The Kyiv Commercial Court has ordered Milikon UA LLC to pay a fine of UAH 97.4 million for supplying substandard body armour to the military.
The case concerns a contract at the centre of a high-profile scandal. According to the investigation, businessman Tymur Mindich asked then-Defence Minister Rustem Umerov to accept the body armour, and Defence Procurement Agency (DPA) Director Arsen Zhumadilov later confirmed that he had known of Mindich’s connection to the procurement since as early as March 2025.
The case was heard in a closed court session at the request of the Defence Procurement Agency.
The State Logistics Operator (DOT) signed a contract with Milikon UA in February 2025 for the supply of 10,000 modular body armour sets, worth UAH 217.5 million. The company acted as a distributor for the Israeli firm Masada Armour Soy Ltd and was due to deliver the goods by 20 August.
Although the company delivered the goods on time, acceptance inspection found that the body armour did not meet requirements: the vests were fitted with Chinese-made armour plates, were penetrable, and had poor-quality stitching. The goods were consequently rejected.
During its monitoring of the procurement, the State Audit Service also identified violations in the documents intended to confirm that the body armour met the Ministry of Defence’s technical requirements, and demanded that the contract be terminated.
During the tender itself, the company Temp-3000 had challenged Milikon UA’s selection as the winning bidder. It noted that the company had failed to submit the required document from the Central Directorate for the Development of Matériel Support of the Armed Forces of Ukraine in its own name, submitting instead a document issued to a different company — Fortetsya Zakhystu — without demonstrating any confirmed link between the two firms.
Temp-3000 further argued that Milikon UA had not confirmed experience specifically in supplying modular body armour, and called for its tender bid to be rejected. DOT did not uphold the complaint, however, and signed the contract with the company on 27 February 2025.
In August 2025, the agency nonetheless terminated the contract with Milikon UA over the supplier’s failure to fulfil its obligations. The court has now ordered the company to pay UAH 97.4 million in penalties.
What is known about Milikon UA
The company was registered in August 2022. Its first involvement in public procurement was precisely through the DOT tender for body armour. At the time the contract was signed, 49% of the company was owned by Fortetsya Zakhystu LLC, with the remaining 51% held by that company’s own owner, Dmytro Stetsenko. In effect, both companies were controlled by the same individual.

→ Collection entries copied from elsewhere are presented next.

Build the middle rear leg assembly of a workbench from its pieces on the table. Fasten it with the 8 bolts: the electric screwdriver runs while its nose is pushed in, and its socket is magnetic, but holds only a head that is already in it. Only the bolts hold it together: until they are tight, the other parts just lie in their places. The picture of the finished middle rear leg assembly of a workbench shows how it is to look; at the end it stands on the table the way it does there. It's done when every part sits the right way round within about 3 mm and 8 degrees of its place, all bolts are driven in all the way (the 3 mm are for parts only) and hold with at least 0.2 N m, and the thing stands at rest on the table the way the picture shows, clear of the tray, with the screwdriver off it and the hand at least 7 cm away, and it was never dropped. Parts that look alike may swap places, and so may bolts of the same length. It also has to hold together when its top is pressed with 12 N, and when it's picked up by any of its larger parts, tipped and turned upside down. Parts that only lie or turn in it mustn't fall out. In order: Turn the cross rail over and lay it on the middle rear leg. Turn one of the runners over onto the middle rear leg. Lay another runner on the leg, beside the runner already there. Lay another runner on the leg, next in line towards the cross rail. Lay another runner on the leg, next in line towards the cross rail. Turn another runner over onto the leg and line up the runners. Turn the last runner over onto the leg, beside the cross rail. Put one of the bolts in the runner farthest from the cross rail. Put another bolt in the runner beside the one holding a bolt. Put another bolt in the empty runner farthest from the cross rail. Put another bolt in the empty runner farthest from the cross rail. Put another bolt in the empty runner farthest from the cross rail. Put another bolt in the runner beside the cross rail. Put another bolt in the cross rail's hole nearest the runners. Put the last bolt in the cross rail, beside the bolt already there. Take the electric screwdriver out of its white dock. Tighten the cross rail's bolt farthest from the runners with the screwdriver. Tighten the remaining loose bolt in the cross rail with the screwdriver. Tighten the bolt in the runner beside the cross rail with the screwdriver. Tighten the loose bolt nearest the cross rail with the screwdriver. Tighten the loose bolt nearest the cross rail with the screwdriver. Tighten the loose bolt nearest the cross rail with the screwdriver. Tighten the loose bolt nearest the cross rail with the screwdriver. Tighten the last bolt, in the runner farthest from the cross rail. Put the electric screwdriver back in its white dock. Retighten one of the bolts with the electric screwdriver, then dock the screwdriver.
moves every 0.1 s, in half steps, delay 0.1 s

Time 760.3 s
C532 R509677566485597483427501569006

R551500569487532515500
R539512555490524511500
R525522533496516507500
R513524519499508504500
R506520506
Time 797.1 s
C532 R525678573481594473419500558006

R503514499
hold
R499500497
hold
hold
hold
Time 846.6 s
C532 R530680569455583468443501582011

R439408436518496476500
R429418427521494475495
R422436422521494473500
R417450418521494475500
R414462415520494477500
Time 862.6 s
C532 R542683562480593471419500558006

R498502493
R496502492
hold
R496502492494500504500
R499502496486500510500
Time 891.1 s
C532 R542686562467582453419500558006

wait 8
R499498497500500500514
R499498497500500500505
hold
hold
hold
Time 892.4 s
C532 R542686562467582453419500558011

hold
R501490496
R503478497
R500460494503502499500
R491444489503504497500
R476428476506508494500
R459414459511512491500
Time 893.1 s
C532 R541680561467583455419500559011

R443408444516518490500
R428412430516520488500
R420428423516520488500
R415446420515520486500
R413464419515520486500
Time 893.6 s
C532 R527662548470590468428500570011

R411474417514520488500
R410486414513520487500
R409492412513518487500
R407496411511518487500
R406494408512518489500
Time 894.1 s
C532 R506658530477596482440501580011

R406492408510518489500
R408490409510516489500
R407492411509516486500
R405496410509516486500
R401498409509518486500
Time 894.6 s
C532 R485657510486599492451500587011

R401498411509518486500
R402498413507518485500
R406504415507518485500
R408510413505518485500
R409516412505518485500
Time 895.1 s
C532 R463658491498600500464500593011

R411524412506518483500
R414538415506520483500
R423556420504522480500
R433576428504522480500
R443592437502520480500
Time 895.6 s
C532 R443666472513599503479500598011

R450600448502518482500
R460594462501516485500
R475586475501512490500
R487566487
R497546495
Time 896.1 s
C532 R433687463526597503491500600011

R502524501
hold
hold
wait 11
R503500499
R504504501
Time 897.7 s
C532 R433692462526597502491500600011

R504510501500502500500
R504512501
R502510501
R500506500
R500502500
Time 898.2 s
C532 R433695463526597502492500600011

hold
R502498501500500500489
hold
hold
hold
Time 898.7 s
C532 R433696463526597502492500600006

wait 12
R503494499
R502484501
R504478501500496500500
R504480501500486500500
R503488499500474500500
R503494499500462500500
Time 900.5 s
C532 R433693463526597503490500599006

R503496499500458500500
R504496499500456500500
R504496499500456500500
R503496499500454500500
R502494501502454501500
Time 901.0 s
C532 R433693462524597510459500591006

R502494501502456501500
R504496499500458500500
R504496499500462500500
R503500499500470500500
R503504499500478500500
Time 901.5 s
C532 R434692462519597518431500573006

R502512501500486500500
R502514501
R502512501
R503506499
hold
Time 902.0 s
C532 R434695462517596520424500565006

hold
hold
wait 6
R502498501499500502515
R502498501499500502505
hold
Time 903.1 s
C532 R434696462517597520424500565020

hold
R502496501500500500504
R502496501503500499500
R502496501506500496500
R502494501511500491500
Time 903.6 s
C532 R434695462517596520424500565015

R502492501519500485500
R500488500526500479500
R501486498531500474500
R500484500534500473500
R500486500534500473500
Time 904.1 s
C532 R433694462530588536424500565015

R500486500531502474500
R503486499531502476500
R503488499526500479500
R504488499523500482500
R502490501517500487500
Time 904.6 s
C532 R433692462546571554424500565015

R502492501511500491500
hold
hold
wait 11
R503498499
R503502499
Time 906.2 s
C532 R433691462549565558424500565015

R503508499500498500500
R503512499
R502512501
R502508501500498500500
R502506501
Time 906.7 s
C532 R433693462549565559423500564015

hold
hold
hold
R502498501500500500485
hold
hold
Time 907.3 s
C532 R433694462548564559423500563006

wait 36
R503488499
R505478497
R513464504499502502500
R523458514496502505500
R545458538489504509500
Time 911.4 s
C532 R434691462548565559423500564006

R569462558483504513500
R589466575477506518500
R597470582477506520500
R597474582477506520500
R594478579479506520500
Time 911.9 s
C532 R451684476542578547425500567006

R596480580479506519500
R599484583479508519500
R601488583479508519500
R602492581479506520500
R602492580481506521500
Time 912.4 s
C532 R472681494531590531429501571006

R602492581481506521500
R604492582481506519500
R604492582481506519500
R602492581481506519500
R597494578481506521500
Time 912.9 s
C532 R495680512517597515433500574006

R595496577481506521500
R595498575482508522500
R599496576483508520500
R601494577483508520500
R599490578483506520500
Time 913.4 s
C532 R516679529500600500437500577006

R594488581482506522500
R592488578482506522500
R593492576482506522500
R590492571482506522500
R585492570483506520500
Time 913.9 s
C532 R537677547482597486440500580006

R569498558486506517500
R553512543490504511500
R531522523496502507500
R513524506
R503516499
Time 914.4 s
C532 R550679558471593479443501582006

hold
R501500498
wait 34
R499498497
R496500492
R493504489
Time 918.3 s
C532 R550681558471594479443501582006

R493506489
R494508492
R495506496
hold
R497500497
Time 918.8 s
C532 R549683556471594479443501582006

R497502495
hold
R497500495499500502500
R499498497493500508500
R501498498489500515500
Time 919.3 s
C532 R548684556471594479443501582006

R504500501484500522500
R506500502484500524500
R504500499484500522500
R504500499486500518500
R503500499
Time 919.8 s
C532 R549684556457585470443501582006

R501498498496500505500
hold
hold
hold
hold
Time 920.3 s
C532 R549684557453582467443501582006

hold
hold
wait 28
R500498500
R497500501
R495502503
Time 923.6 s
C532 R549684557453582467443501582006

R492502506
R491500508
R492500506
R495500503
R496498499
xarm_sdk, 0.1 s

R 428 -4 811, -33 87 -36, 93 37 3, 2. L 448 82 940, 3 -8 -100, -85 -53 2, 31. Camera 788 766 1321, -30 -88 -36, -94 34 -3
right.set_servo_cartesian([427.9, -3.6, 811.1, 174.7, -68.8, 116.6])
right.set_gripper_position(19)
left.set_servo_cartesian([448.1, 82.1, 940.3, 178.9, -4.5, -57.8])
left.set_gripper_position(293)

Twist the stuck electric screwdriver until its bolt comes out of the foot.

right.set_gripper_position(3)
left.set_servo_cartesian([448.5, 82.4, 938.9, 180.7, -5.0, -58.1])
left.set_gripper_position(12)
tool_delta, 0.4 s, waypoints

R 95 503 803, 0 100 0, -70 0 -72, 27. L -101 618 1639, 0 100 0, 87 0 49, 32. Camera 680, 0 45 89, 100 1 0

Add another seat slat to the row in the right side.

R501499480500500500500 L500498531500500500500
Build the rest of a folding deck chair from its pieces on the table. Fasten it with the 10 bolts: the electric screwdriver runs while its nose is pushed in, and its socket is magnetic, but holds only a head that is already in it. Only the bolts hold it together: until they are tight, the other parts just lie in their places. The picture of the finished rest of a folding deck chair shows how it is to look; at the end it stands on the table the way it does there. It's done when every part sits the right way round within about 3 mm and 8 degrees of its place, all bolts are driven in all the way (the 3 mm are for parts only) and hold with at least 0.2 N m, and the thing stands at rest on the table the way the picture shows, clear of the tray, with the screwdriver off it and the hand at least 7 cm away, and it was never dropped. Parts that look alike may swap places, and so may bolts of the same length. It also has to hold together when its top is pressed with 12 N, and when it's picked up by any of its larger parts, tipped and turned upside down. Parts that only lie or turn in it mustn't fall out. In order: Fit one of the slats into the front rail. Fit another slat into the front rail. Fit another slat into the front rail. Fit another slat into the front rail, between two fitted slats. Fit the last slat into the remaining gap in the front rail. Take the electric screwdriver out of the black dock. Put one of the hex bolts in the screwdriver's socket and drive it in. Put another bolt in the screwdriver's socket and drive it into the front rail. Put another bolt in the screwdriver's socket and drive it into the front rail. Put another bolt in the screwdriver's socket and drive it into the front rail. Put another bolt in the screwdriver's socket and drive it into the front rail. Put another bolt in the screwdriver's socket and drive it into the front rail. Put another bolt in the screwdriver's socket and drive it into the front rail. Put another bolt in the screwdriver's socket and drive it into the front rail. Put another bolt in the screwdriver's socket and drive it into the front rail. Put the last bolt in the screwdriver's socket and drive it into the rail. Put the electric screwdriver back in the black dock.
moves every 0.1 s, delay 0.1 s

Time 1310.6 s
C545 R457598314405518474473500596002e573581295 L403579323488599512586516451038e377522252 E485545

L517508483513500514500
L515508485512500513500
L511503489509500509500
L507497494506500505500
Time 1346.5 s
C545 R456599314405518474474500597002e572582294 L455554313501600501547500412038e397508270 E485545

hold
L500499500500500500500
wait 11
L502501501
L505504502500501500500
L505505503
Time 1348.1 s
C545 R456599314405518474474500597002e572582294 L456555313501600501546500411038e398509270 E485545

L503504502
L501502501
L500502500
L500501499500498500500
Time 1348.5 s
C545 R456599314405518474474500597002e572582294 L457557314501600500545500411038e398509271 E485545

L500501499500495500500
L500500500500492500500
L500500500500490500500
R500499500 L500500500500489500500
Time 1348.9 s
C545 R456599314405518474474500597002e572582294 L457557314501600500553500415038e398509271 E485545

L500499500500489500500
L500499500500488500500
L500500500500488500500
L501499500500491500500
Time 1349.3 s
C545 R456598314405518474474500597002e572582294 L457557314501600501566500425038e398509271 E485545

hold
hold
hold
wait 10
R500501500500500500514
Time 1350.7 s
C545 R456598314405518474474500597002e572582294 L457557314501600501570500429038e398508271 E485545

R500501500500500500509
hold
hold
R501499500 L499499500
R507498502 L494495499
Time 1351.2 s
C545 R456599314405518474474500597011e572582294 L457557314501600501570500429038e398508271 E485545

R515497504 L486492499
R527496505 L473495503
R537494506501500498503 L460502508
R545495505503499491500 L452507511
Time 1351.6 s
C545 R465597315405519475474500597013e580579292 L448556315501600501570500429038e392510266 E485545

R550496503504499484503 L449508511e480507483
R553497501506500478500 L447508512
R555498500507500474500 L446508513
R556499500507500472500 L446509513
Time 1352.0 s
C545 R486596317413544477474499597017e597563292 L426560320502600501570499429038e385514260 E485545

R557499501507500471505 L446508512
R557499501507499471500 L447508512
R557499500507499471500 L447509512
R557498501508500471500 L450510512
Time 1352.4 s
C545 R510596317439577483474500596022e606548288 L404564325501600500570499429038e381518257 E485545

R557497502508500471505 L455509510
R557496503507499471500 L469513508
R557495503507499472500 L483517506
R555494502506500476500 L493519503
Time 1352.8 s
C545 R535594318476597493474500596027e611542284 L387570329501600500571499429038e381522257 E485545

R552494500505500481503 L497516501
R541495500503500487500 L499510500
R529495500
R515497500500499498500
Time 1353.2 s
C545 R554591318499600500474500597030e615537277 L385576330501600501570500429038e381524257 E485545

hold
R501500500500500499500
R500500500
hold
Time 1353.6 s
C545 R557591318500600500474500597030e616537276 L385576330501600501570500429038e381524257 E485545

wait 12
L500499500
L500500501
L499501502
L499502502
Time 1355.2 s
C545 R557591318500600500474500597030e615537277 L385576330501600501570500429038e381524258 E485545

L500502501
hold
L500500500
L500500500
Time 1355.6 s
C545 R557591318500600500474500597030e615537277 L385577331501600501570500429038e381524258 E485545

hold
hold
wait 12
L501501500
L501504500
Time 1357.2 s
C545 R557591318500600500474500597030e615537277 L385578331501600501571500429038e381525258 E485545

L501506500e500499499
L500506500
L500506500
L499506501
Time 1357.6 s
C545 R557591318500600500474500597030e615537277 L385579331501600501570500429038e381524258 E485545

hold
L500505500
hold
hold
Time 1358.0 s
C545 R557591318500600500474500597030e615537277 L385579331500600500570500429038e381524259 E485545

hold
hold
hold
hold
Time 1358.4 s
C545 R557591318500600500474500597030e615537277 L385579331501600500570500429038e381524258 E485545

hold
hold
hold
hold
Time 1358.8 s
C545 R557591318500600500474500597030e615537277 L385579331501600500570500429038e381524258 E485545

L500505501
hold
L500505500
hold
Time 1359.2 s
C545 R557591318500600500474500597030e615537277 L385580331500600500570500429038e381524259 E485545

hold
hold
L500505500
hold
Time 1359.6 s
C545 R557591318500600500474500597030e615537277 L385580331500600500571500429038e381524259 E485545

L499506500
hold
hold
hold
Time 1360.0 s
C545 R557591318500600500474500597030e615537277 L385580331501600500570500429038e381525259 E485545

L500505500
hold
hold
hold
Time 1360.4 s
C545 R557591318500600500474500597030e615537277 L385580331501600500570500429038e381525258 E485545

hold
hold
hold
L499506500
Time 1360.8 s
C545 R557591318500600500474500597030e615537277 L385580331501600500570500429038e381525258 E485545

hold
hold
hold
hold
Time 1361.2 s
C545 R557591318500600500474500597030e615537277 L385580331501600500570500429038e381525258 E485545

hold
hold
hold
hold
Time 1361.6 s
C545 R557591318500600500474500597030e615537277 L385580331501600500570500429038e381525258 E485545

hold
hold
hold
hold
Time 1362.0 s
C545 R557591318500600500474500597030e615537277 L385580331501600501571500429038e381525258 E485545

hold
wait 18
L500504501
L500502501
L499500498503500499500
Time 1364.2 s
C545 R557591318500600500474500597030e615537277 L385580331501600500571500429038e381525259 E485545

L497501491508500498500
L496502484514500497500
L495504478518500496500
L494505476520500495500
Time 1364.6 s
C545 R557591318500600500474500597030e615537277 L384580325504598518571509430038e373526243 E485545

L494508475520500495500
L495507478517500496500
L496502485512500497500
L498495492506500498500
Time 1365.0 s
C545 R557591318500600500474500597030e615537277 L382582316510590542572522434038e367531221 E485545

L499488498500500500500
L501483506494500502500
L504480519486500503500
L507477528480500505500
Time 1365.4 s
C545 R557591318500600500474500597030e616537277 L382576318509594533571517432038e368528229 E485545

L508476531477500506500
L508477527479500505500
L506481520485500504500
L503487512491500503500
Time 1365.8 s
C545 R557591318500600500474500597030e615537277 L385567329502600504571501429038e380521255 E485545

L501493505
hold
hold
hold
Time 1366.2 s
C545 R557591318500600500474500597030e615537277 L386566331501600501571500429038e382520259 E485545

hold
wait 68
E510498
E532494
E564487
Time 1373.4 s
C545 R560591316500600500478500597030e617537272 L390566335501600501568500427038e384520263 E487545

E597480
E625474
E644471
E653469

Milikon UA acted as distributor for the Israeli manufacturer Masada Armor Ltd. The company signed its agreement with the manufacturer just three days before the tender was announced.
How Milikon UA replaced Fortetsya Zakhystu
Before Milikon UA LLC appeared, a related company — Fortetsya Zakhystu LLC, registered in 2020 — had featured in DOT’s tenders.
In December 2024, it took part in a DOT tender for almost 75,000 sets of body armour, offering the lowest price in every lot as distributor for the same Masada Armour Soy Ltd.
Rather than rejecting its bid, DOT cancelled the procurement altogether, explaining that the licensing requirement had not been sufficiently clearly worded.
By February 2025, Milikon UA — with the same owners and the same Israeli supplier — was taking part in a new tender.
By that point, the tender conditions had changed. Whereas the earlier documentation had required a licence to manufacture personal protective equipment, distributors of foreign manufacturers were now only required to submit an authorisation document from the manufacturer itself, or a letter explaining why no such document existed.
It was precisely this change that opened the door for a foreign manufacturer’s distributor to take part in the procurement.